A Exposição inclui três Codettas, das quais somente a segunda é digna de nota. O Desenvolvimento começa apresentando uma frase melódica aparentemente inédita, mas que, na verdade, deriva desta segunda Codetta; o que nos chama a atenção nesta melodia é a sua forte semelhança com o tema principal do Finale da Nona Sinfonia de Beethoven: de fato, basta invertermos a ordem das três primeiras notas para que tenhamos um paralelismo completo (comparar com o terceiro Episódio do Finale da sinfonia de Beethoven). Schubert certamente não precisava tomar idéias melódicas emprestadas de ninguém, nem se tem notícia de que o tenha feito. Se esta coincidência tiver algum significado especial, talvez nos sirva apenas para indicar o quão profundamente Schubert se deixou impressionar pelo espírito musical de Beethoven.

Este vídeo contem o quarto movimento da Nona Sinfonia de Schubert. Por favor, avancem o vídeo até a marca dos 03:20, mais ou menos (desculpem-me por não tê-lo editado). A frase melódica mencionada acima começa exatamente aos 03:26 e que se repete em 03:39:



Quanto ao tema da Nona de Beethoven, é tão famoso que nem vou colocar aqui. Espero que tenham se lembrado dele ao ouvirem o tema de Schubert (se não se lembraram, é sinal de que Schubert conseguiu disfarçar bem, não é mesmo?...).

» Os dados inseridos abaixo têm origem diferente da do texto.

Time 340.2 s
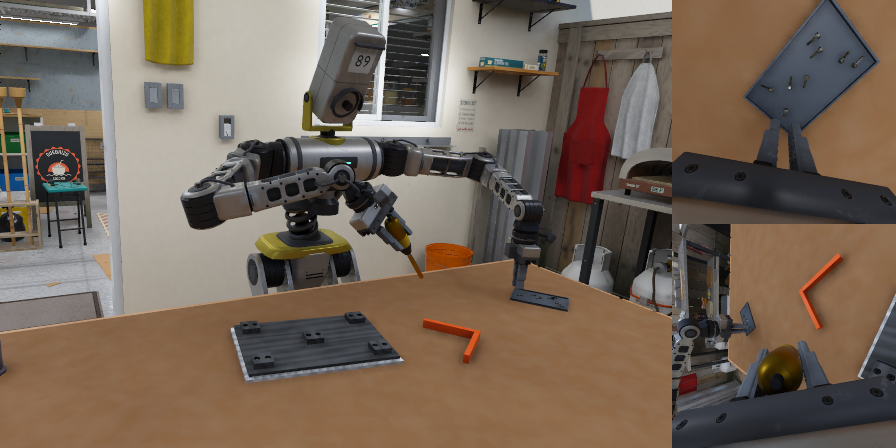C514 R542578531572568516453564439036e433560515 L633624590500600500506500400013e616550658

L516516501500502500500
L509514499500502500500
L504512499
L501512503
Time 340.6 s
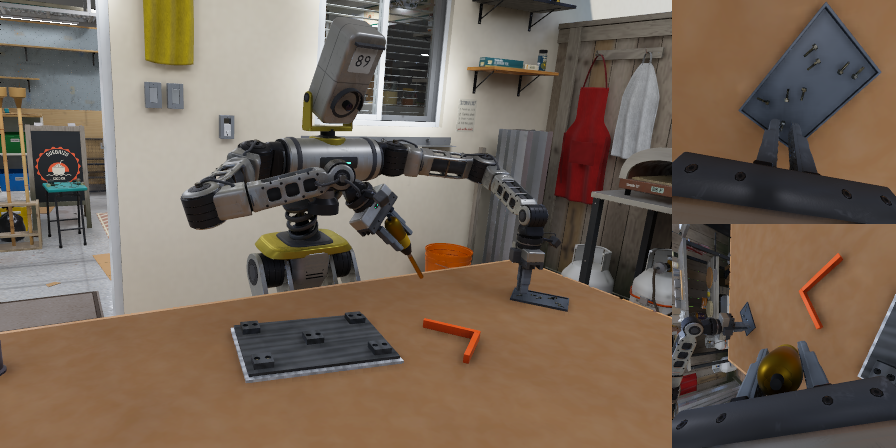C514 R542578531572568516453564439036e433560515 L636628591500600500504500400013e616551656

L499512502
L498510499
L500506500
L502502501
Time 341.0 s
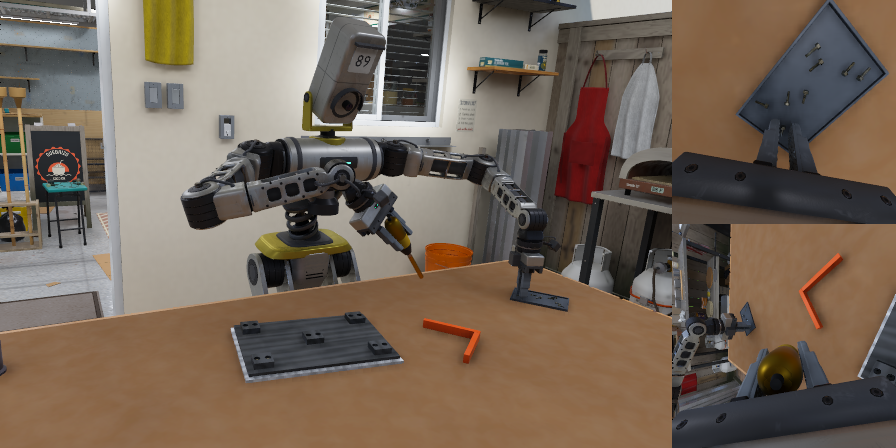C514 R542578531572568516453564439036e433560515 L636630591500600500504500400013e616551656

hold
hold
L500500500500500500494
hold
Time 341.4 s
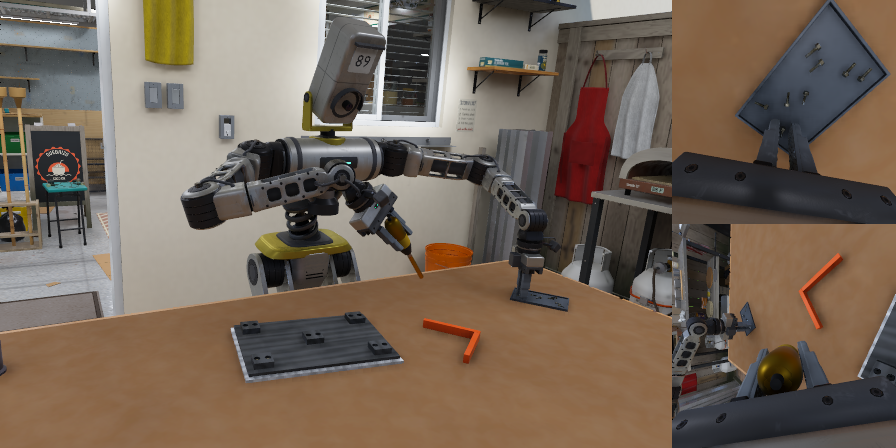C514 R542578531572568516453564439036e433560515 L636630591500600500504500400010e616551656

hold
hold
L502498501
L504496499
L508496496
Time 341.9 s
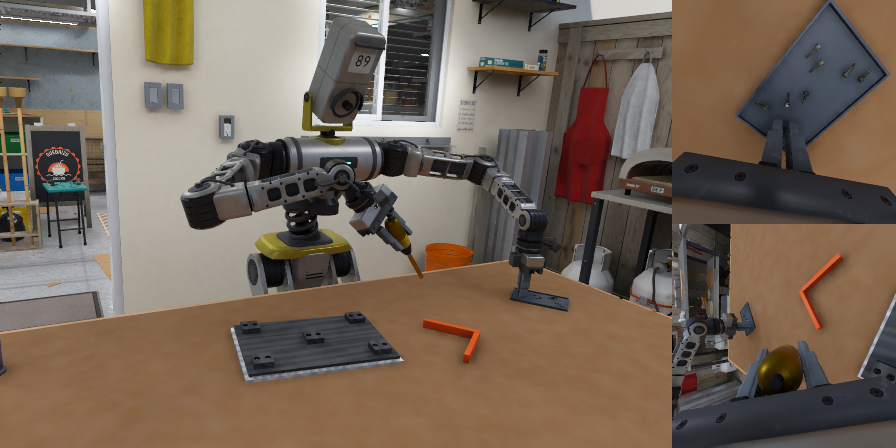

Em Música Erudita, existe um negócio chamado “Variação” que, no universo da Música Popular, poderia ser confundido muitas vezes com plágio. Beethoven compôs as Variações Diabelli, sobre o tema de uma valsa de Anton Diabelli; Bach compôs as Variações Goldberg, além da Oferenda Musical (sobre um tema do rei da Prússia, Frederico II), e assim vai. O que Schubert fez, então, poderia ser considerado uma variação do tema de Beethoven, mas se este tivesse sido o seu objetivo, deveria ter sido mais explícito, escrevendo em algum lugar algo como "variação sobre um tema de Beethoven". Deveria, em vez de mudar as notas da forma como o fez, ter mudado somente o ritmo. Mas ele fez o contrário: o ritmo é o mesmo, as notas é que mudam de posição, e ainda assim somente no início do tema. Trata-se de um outro tipo de variação, cujo maior exemplo está na Arte da Fuga, de Bach (nela, a propósito, há ambos os tipos de variação – de notas e de ritmo).

Mas, voltando à vaca fria... O problema é que carecemos de critérios objetivos, não tanto para coibir os plágios, mas para proteger os artistas de cometê-los inconscientemente ou de serem vítimas de acusações infundadas. Eu até queria já começar a abordar este assunto, além de citar outros casos nacionais, como os de Roberto Carlos, Tom Jobim e Fagner, mas o post já está longo demais. Fica para a próxima, ok?

DEMAIS ARTIGOS DESTA SÉRIE: 1 - 3 - 4 - 5 - 6





Um comentário:

ADEMAR AMANCIO disse...

Eu,como espiritualista,acredito no plágio cósmico.Além da influência do subconsciente na hora da criação.